Friday, April 29, 2016

The 5 Best Shows in St. Louis This Weekend: April 29 to May 1

Posted By on Fri, Apr 29, 2016 at 11:01 AM

click to enlarge Casey Prestwood & the Burning Angels will perform at Off Broadway on Sunday. - PRESS PHOTO VIA OFFICIAL WEBSITE
  • Press photo via official website
  • Casey Prestwood & the Burning Angels will perform at Off Broadway on Sunday.
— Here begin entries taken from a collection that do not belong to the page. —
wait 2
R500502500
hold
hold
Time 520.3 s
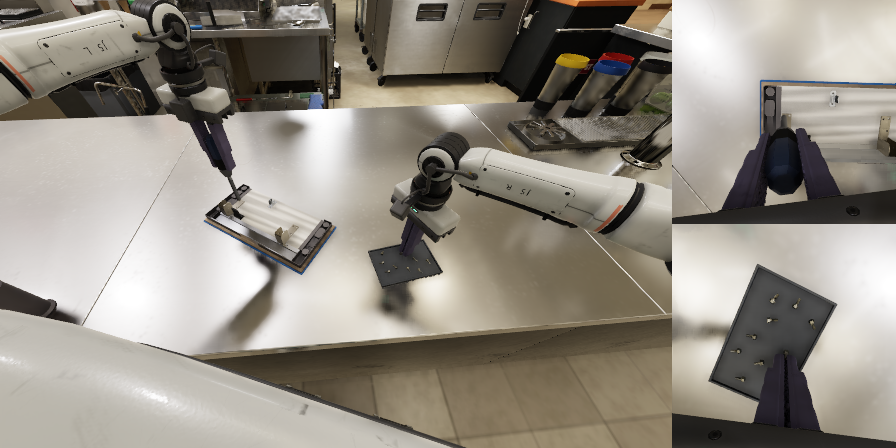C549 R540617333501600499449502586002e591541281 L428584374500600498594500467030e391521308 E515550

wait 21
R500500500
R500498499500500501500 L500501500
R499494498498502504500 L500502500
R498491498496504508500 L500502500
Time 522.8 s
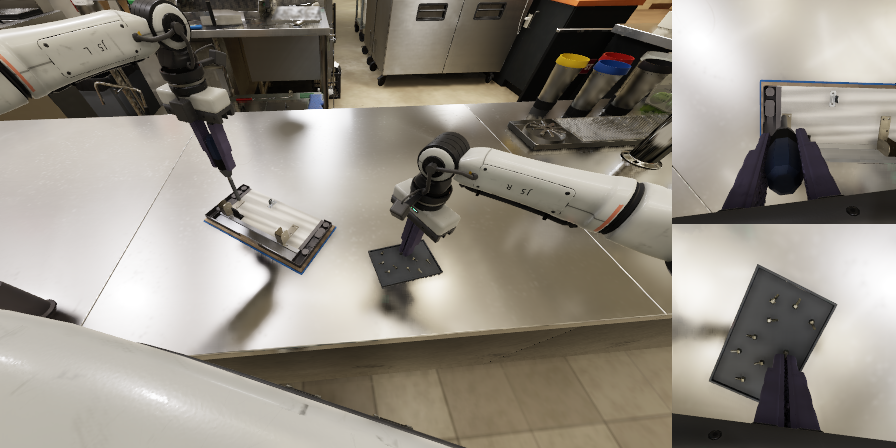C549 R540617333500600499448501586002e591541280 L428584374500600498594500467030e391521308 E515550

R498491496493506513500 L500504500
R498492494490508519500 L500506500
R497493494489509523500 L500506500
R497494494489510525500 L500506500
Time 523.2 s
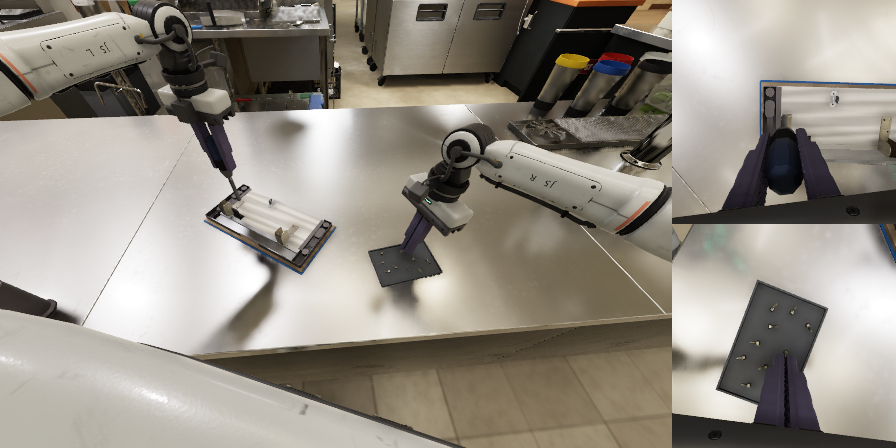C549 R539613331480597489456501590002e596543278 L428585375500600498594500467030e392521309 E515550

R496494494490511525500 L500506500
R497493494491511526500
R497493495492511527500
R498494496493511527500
Below, our picks for the best shows in St. Louis this weekend! Conspicuously absent from this list, you may notice, is R. Kelly. That's because he is a creeper and you shouldn't give him any of your money. Check out, instead, the music of artists who haven't been accused of disgustingly heinous crimes! Our full picks are below.

FRIDAY, APRIL 29

Little River Band
8 p.m., $45-$55. River City Casino & Hotel, 777 River City Casino Blvd., St. Louis, 314-388-7777.
By Mike Seely
Australia's Little River Band may very well be the most lyrically challenged group now making the nostalgia-circuit rounds. To wit, consider the following lyrics from LRB's 1979 smash "Cool Change": "Well I was born in the sign of water/And it's there that I feel my best/The albatross and the whales they are my brotherzzz." Oh yeah, albatross — wassup, bro? Come on. Anyway, verbiage don't matter, because LRB's silky, melodious Air Supply-on-speed power ballads keep the cup more than half full.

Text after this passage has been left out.